I doubt these errors are OS-based at all. Real-time systems like this are built on top of extremely well-tested embedded OSes. They reboot because they're writing pretty close to the bare metal, and mistakes are punished hard. Best practices are applied (interminable code reviews, fascist levels of regression testing, ungodly coding style standards), but not always followed, and even best practices don't always work.
I'd like to see a gradual shift to languages which enforce best practices (i.e. not C and assembly). Meantime, these pilots are pretty damn brave. But it's probably not Microsoft's fault, this time.

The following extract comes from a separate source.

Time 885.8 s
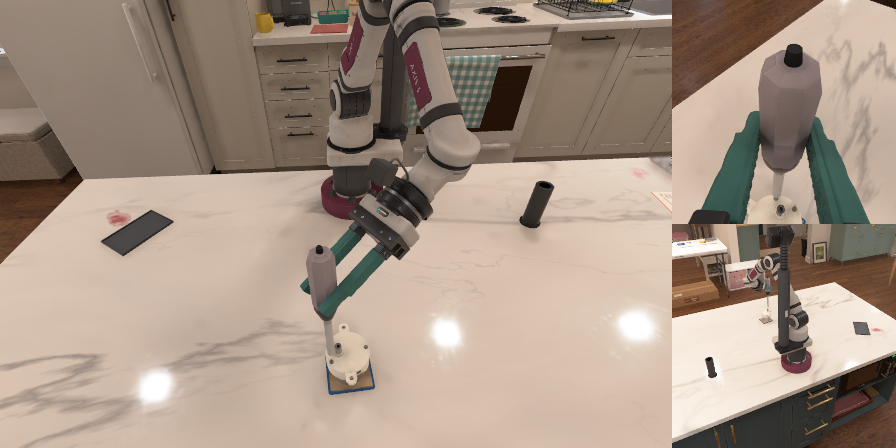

Go build me a pyramid. Without any modern machines. In the middle of the desert.
With ten thousand workers to help, a government that doesn't give a crap about death tolls or reasonable working conditions, and enough funding to bankrupt an empire, I'm sure I could manage.
The pyramids were gigantic, backbreaking undertakings, but I maintain my stance that software is the most complicated endeavor undertaken by mankind.
ZFS: because love is never having to say fsck
The vast majority of downed pilots, 80+% ?, never saw the attack coming. They were taken by surprise. The most successful aces avoided dogfights, they would try to surprise someone, if not they would disengage and look for someone else. Your account sounds like some romanticised story or an aberration that occurred in the earliest days of the war. WW1 pilots looked at battle the same way pilots do today. Give the other guy a chance and you may die, your wife a widow, your children fatherless.
Rather than the monolithic system which we all secretly love (which allegedly produces Blue Screens of Death when things go squiffy, although my own XP Home system has been thundering on with nary a problem for quite a while now), you build systems which can tolerate components restarting themselves. I don't care if you're RMS writing the purest code with GNU/Ada for the EFF Air Force, you're not going to write something that will never fail. Better to design and build an overall system which can tolerate minor interruptions, especially if you are going to be flying into a war zone.
In any case (I worked on some of the stuff on the fringes of the F22 program a long long time ago), there are a bunch of computers in the air vehicle; it's an airborne network. Saying "oh my god, I can't believe the plane is rebooting" is dissingenuous.(aside from the many Windows jokes). It's akin to "I had to power-cycle the printer twice today -- I can't believe the network stayed up for the 35 seconds it took the Lexmark to come back to life!".
Rebooting a subsystem computer works quite well in robotics too, which further leads into the concept of many small robots rather than one large beast screaming "Danger Will Robinson".
Cthulhu Barata Nikto
The article stated that the reboots were for subsystems, not the fly-by-wire systems or the navigational system. The main problems have been in the sensor-weapon integration. This is one reason why the plane is not yet in full-scale production.
Cole's Axiom: The sum of the intelligence on the planet is a constant. The population is growing.